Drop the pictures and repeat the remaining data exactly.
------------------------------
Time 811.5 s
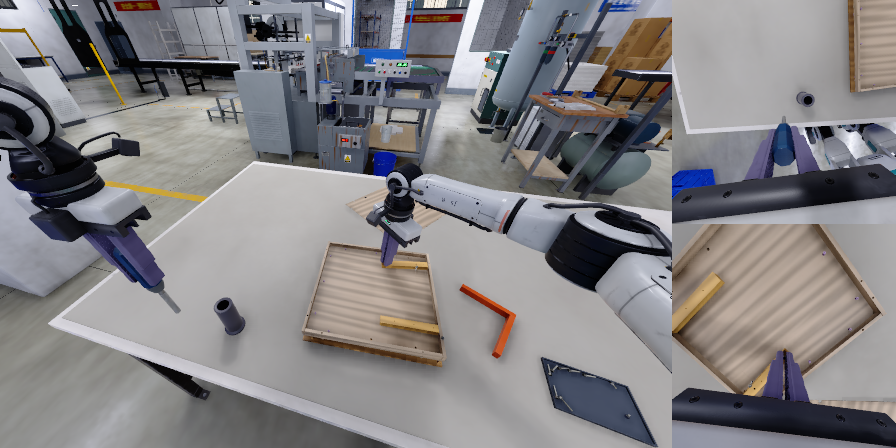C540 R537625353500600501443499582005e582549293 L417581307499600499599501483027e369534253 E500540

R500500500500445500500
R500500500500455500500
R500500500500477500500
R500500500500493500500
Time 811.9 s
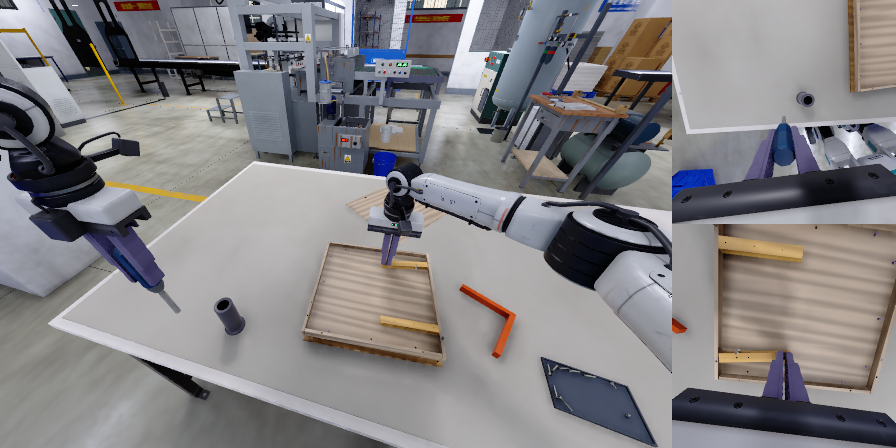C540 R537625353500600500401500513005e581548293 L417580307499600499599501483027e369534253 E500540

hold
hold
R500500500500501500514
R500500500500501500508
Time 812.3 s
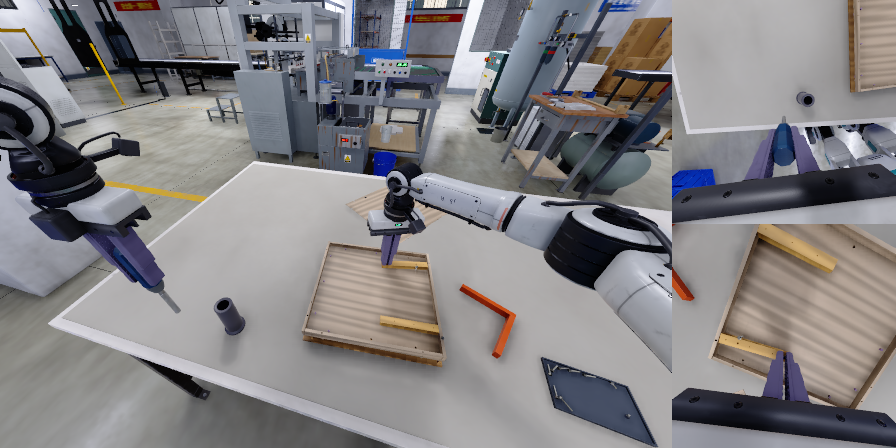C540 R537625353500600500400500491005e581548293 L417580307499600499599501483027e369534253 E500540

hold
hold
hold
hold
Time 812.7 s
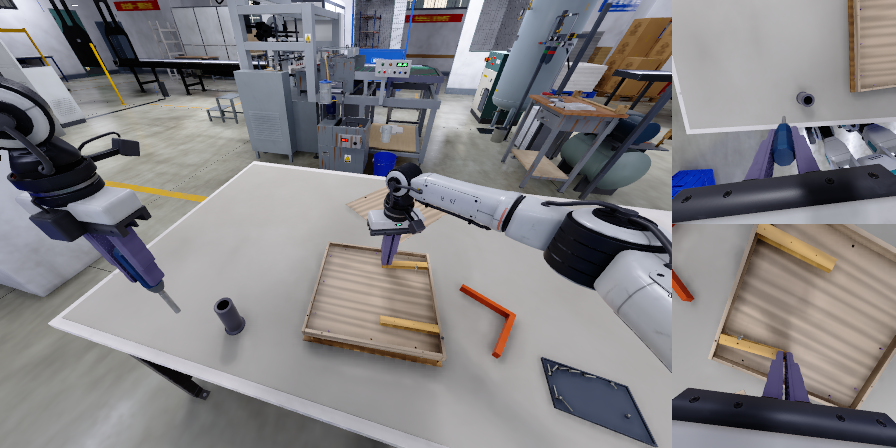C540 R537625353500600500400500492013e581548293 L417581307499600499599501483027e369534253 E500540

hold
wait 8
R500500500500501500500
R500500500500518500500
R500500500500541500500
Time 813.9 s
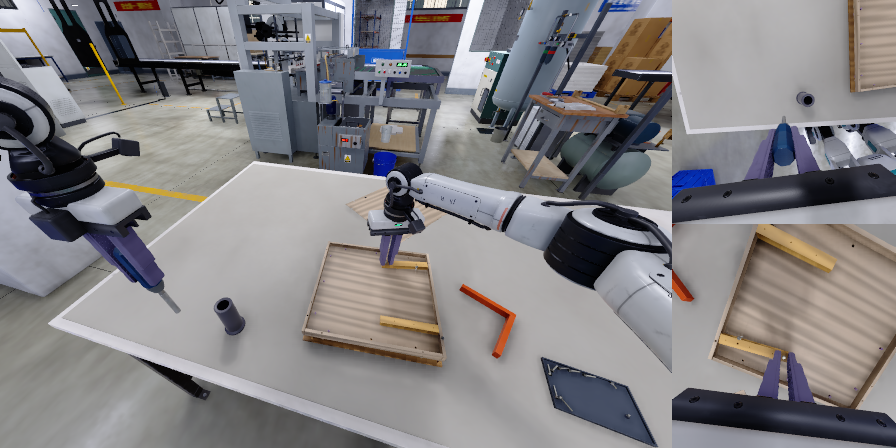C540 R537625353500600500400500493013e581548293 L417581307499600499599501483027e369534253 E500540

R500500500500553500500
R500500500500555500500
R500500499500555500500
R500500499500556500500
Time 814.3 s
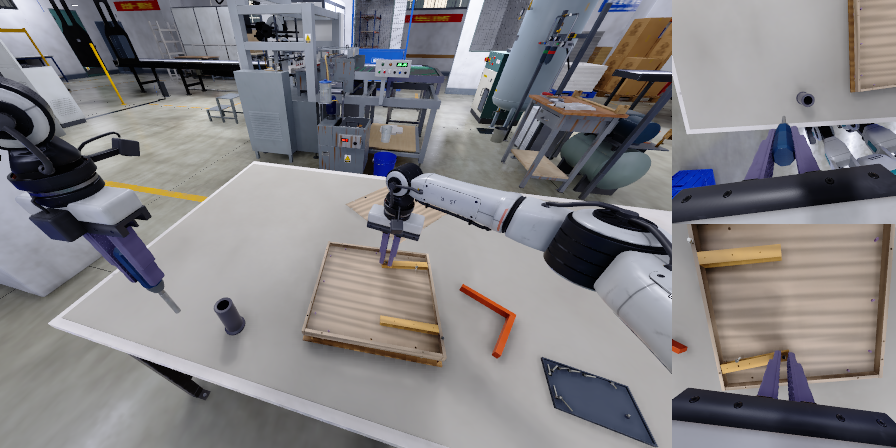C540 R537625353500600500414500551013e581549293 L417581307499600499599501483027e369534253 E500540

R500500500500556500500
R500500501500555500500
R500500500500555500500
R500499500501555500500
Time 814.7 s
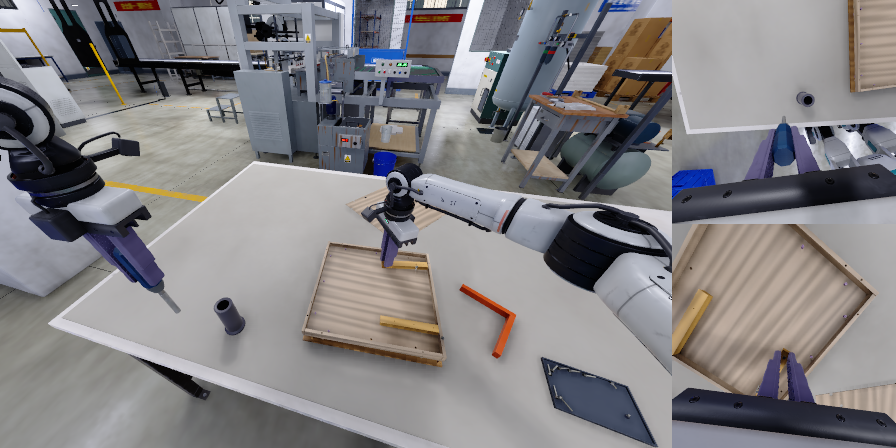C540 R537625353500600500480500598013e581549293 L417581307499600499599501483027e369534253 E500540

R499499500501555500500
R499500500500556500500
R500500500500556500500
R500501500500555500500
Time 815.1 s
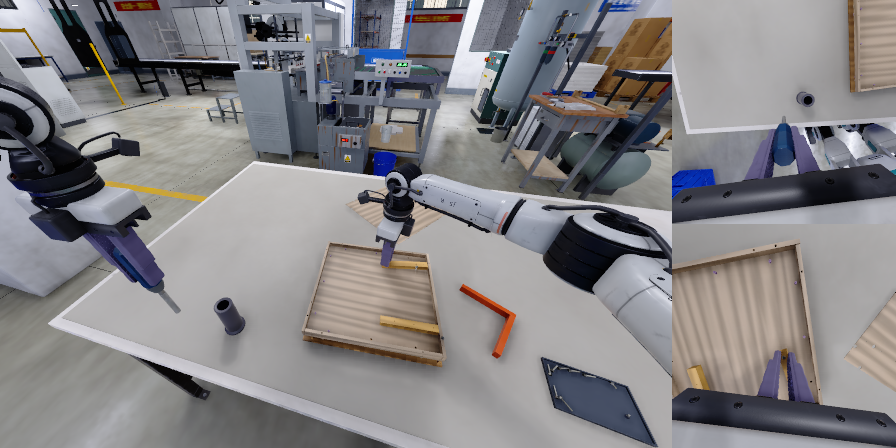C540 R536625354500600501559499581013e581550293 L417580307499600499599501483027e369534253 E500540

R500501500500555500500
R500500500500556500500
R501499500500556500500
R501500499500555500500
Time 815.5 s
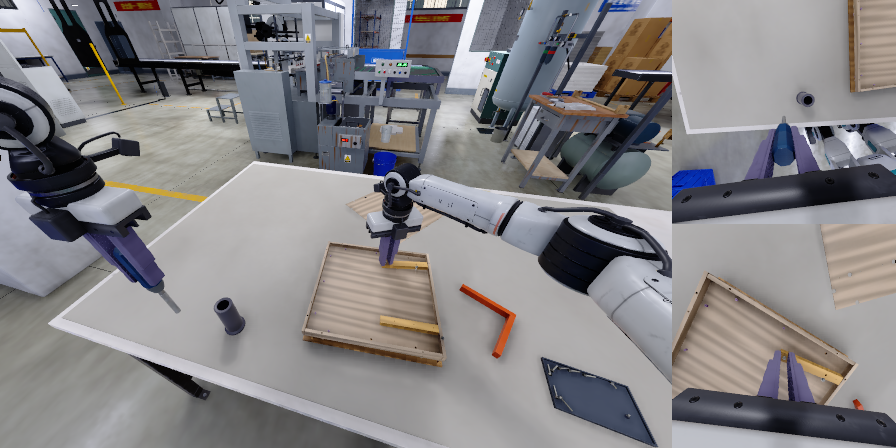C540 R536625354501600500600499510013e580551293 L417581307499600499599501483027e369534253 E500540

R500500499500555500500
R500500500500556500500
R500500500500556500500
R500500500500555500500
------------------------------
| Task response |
Time 811.5 s
C540 R537625353500600501443499582005e582549293 L417581307499600499599501483027e369534253 E500540

R500500500500445500500
R500500500500455500500
R500500500500477500500
R500500500500493500500
Time 811.9 s
C540 R537625353500600500401500513005e581548293 L417580307499600499599501483027e369534253 E500540

hold
hold
R500500500500501500514
R500500500500501500508
Time 812.3 s
C540 R537625353500600500400500491005e581548293 L417580307499600499599501483027e369534253 E500540

hold
hold
hold
hold
Time 812.7 s
C540 R537625353500600500400500492013e581548293 L417581307499600499599501483027e369534253 E500540

hold
wait 8
R500500500500501500500
R500500500500518500500
R500500500500541500500
Time 813.9 s
C540 R537625353500600500400500493013e581548293 L417581307499600499599501483027e369534253 E500540

R500500500500553500500
R500500500500555500500
R500500499500555500500
R500500499500556500500
Time 814.3 s
C540 R537625353500600500414500551013e581549293 L417581307499600499599501483027e369534253 E500540

R500500500500556500500
R500500501500555500500
R500500500500555500500
R500499500501555500500
Time 814.7 s
C540 R537625353500600500480500598013e581549293 L417581307499600499599501483027e369534253 E500540

R499499500501555500500
R499500500500556500500
R500500500500556500500
R500501500500555500500
Time 815.1 s
C540 R536625354500600501559499581013e581550293 L417580307499600499599501483027e369534253 E500540

R500501500500555500500
R500500500500556500500
R501499500500556500500
R501500499500555500500
Time 815.5 s
C540 R536625354501600500600499510013e580551293 L417581307499600499599501483027e369534253 E500540

R500500499500555500500
R500500500500556500500
R500500500500556500500
R500500500500555500500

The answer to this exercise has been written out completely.